Anonymous Monk has asked for the wisdom of the Perl Monks concerning the following question:

Please advise how I could find specific info on my HTML(htm and html extensions). I need the info that is located between the Title tags:
<TITLE>TITLE OF MY HTML PAGE</TITLE>
The output should print the name of the html file and the Title info like this:
mainpage.html TITLE OF MY HTML PAGE secondpage.html Another Title in an HTML Pa +ge
Here is my attempt at it and was hoping someone could help get this working correctly.
use File::Find; sub wanted { if( -f $_ = '*.htm* ) { open ( F, $_ ) or die; while( defined( $line = <F> ) ) { if( $line =~ /<TITLE>(\w+)</TITLE>/i) { print "FILE = $_ and TITLE = $1\n"; } elsif( $line =~ /<title>(.*$)<title>/i) { print "FILE = $_ and TITLE = $1\n"; } } close F; } } find( \&wanted, "." );

Replies are listed 'Best First'.
Re: Finding data
by Chady (Priest) on Feb 28, 2002 at 17:46 UTC

    try HTML::TokeParser:

    here's and example:

    require HTML::TokeParser; my $obj = HTML::TokeParser->new($File); my $token = $obj->get_tag("title"); my $title_text = $token->get_text("/title");

    He who asks will be a fool for five minutes, but he who doesn't ask will remain a fool for life.

    Chady | http://chady.net/
Re: Finding data
by dragonchild (Archbishop) on Feb 28, 2002 at 17:46 UTC
    Heh. Your regex's are the problem.

    First off, you should be use some sort of HTML parser. What if my HTML file is of the form:

    <TITLE> Blahblah </title>
    You'd never find "Blahblah".

    Secondly, the fix you're looking for is

    if ($line =~ /<TITLE(\w+)<\/TITLE>/i) ---- if ($line =~ m#<TITLE>(\w+)</TITLE>#i)
    Note the backslash in front of the slash for the first one and the different regex delimiters for the second.

    I have no idea what you're trying to do in your second regex. Why are you looking for the end of line with '$' before your line is done?
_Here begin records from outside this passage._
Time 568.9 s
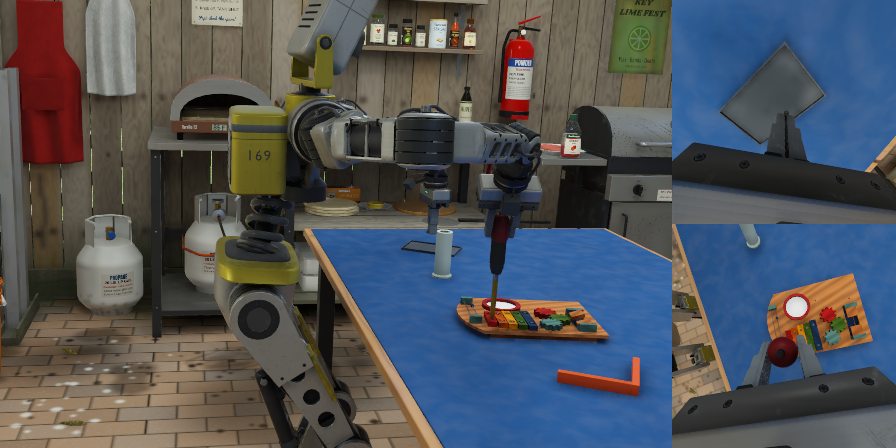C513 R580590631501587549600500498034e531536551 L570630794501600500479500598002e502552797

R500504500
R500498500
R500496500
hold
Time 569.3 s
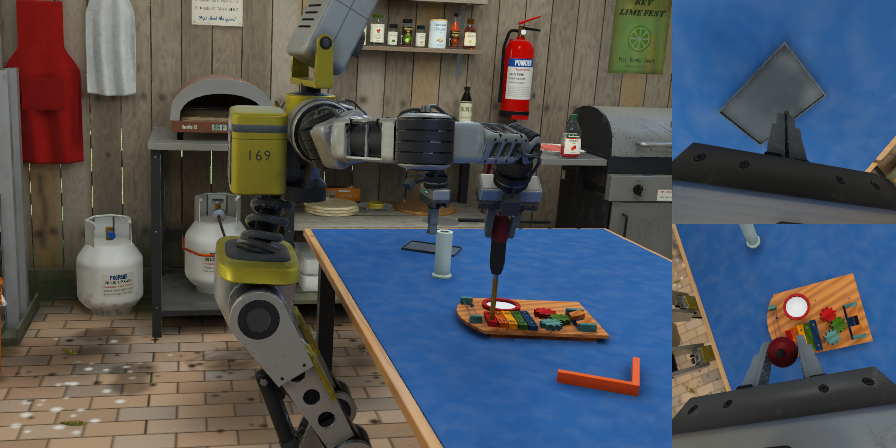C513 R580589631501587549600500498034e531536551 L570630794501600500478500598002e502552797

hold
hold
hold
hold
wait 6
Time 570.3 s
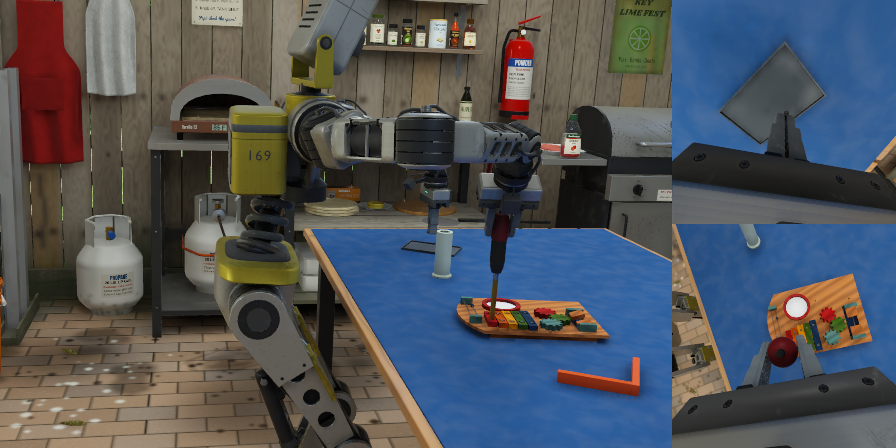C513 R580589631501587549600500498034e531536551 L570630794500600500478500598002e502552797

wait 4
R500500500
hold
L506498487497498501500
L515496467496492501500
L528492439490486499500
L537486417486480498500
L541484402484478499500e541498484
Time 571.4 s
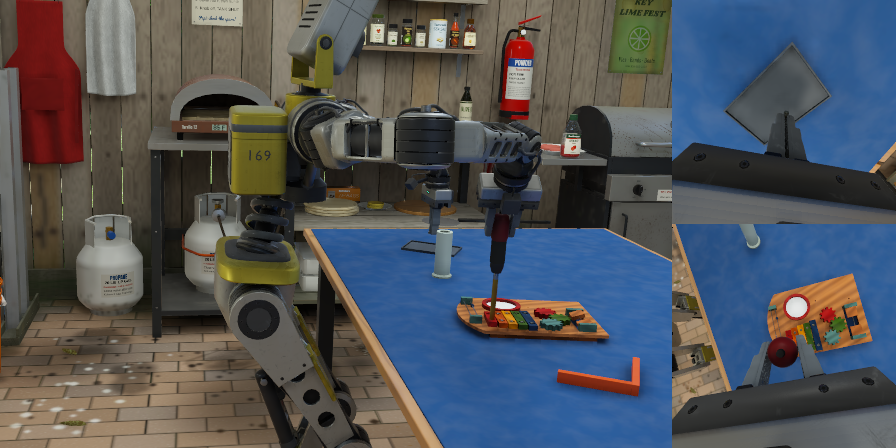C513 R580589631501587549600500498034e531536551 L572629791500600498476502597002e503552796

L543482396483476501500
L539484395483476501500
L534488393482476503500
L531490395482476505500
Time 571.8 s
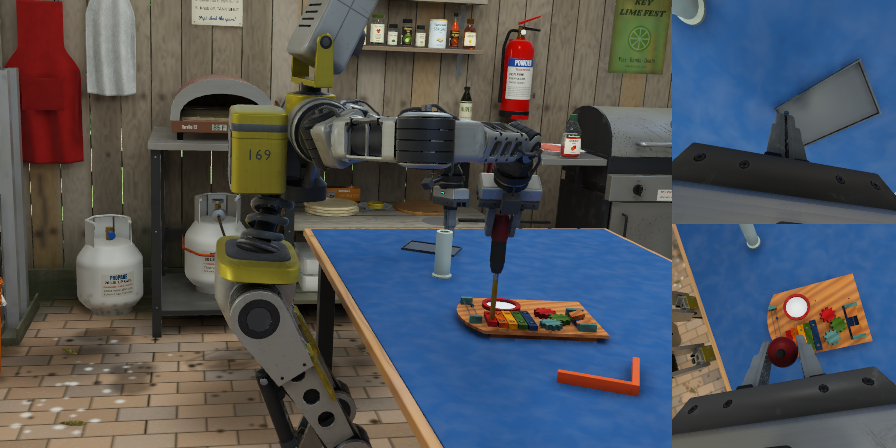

    Also, use indentation. Your code should look something like:

    use File::Find; sub wanted { if( -f $_ = '*.htm* ) { open ( F, $_ ) or die $/, $/; while( defined( $line = <F> ) ) { if($line =~ /<TITLE>(\w+)</TITLE>/i) { print "FILE = $_ and TITLE = $1\n"; } elsif( $line =~ /<title>(.*$)<title>/i) { print "FILE = $_ and TITLE = $1\n"; } } close F; } } find( \&wanted, "." );
    See how much easier that is to read?

    ------
    We are the carpenters and bricklayers of the Information Age.

    Don't go borrowing trouble. For programmers, this means Worry only about what you need to implement.

      I am still lost on why this isnt working. Please advise more.
Re: Finding data
by strat (Canon) on Feb 28, 2002 at 17:49 UTC
    sub wanted { if ( /\.html?$/ ){ # if .htm or .html local $/; # throw away stdin-separator unless( open (HTML, $File::Find::name) ){ warn "Error couldn't read $File::Find::name: $!\n"; } # unless else { my $line = <HTML>; # slurp whole file close (HTML); my ($title) = m|<TITLE>(.*?)</TITLE>|is; # do with $title whatever you want... } # else } # if .html? } # wanted ...
    I haven't tested this code, but hope that it will work.
    /<TITLE>\w+</TITLE>/ will give a syntax error, because of / as separat +or and </T not escaped<BR> and \w+ will never match a space...

    Best regards,
    perl -le "s==*F=e=>y~\*martinF~stronat~=>s~[^\w]~~g=>chop,print"